Malware oculto atacando milhões de telefones Android prontos para uso
Um incidente preocupante de um ataque à cadeia de suprimentos direcionado a dispositivos Android foi descoberto por pesquisadores de segurança cibernética da Trend Micro. Eles descobriram que milhões de dispositivos Android, incluindo smartphones econômicos, smartwatches, smart TVs e outros dispositivos inteligentes, estão sendo infectados com malware infostealer antes mesmo de sair da fábrica.
Durante uma conferência em Cingapura, os pesquisadores da Trend Micro, Fyodor Yarochkin e Zhengyu Dong, esclareceram a causa raiz desse problema, atribuindo-o à concorrência acirrada entre os fabricantes de equipamentos originais (OEMs). Enquanto os fabricantes de smartphones terceirizam certos componentes, como firmware, para fornecedores terceirizados, os preços cada vez menores do firmware do telefone móvel levaram esses fornecedores a lutar para monetizar seus produtos.
Consequentemente, Yarochkin explicou que esses produtos começaram a vir pré-instalados com "plugins silenciosos" que eram extras indesejados. A investigação da Trend Micro revelou várias imagens de firmware escaneando em busca de software malicioso e identificou cerca de 80 plugins diferentes. Alguns desses plugins faziam parte de um "modelo de negócios" mais amplo e eram vendidos em fóruns clandestinos, bem como anunciados nas principais plataformas de mídia social e blogs.
Esses plug-ins possuem vários recursos, incluindo roubo de informações confidenciais, mensagens SMS, controle de contas de mídia social, fraude de cliques e anúncios, abuso de tráfego e muito mais. O Register destacou um problema particularmente sério em que um plug-in permite ao comprador obter controle total de um dispositivo por períodos de até cinco minutos e usá-lo como um "nó de saída".
De acordo com a Trend Micro, os dados indicam que quase nove milhões de dispositivos em todo o mundo foram vítimas desse ataque à cadeia de suprimentos, com a maioria localizada no Sudeste Asiático e na Europa Oriental. Embora os pesquisadores não tenham nomeado explicitamente os culpados, eles mencionaram a China várias vezes em sua discussão.

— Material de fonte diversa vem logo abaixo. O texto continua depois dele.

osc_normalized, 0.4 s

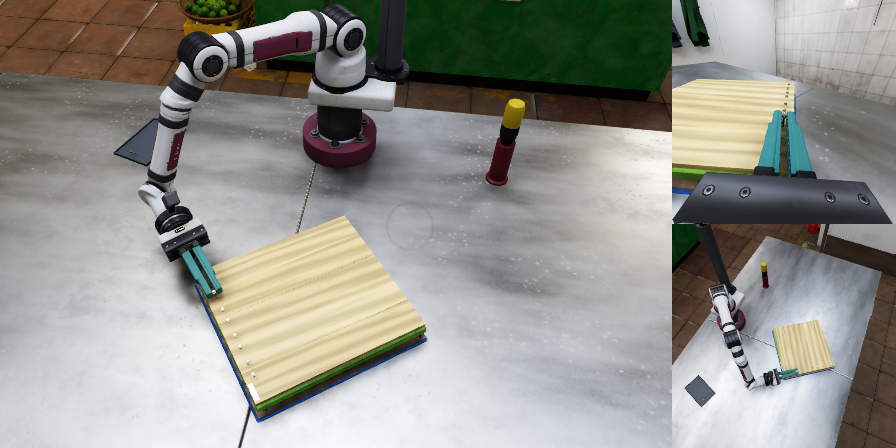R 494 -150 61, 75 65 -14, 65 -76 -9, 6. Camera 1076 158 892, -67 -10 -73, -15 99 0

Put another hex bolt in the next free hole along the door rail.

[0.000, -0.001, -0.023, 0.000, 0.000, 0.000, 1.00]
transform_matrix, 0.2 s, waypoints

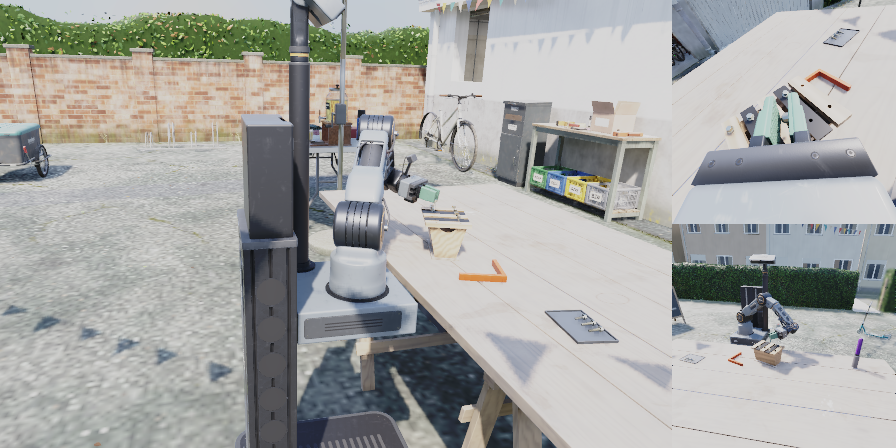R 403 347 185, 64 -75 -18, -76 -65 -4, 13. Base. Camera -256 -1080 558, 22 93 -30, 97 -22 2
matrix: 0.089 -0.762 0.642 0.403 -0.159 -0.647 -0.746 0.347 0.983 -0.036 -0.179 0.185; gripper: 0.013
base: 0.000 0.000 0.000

O que é um Ataque na Cadeia de Suprimentos?
Um ataque à cadeia de suprimentos é uma tática maliciosa empregada por cibercriminosos para atingir e explorar vulnerabilidades dentro da rede interconectada de fornecedores, vendedores e provedores de serviços que contribuem para a produção e distribuição de bens ou serviços. Em vez de atacar um alvo específico diretamente, os invasores se infiltram e comprometem uma entidade confiável dentro da cadeia de suprimentos para obter acesso não autorizado ou introduzir elementos maliciosos no produto ou serviço final.
O objetivo de um ataque à cadeia de suprimentos é explorar a confiança depositada na entidade comprometida e usá-la como um trampolim para atingir o alvo final. Ao comprometer um link confiável na cadeia de suprimentos, os invasores podem obter acesso a informações confidenciais, introduzir malware, adulterar produtos ou manipular processos, levando a vários resultados prejudiciais.
Existem diferentes métodos empregados em ataques à cadeia de suprimentos, incluindo:
Manipulação de Software ou Firmware: Os invasores visam o software ou firmware de produtos, inserindo códigos maliciosos ou vulnerabilidades durante o processo de desenvolvimento ou fabricação.
Compromisso do fornecedor: os cibercriminosos comprometem a infraestrutura de um fornecedor ou fornecedor para obter acesso não autorizado a dados ou sistemas confidenciais e usá-los como plataforma de lançamento para novos ataques.
Exploração de componentes de terceiros: os invasores exploram vulnerabilidades em componentes de terceiros integrados a produtos ou serviços, aproveitando esses pontos fracos para comprometer o sistema geral.
Componentes falsificados: agentes mal-intencionados introduzem componentes falsificados ou comprometidos na cadeia de suprimentos, o que pode levar a violações de segurança ou problemas de desempenho no produto final.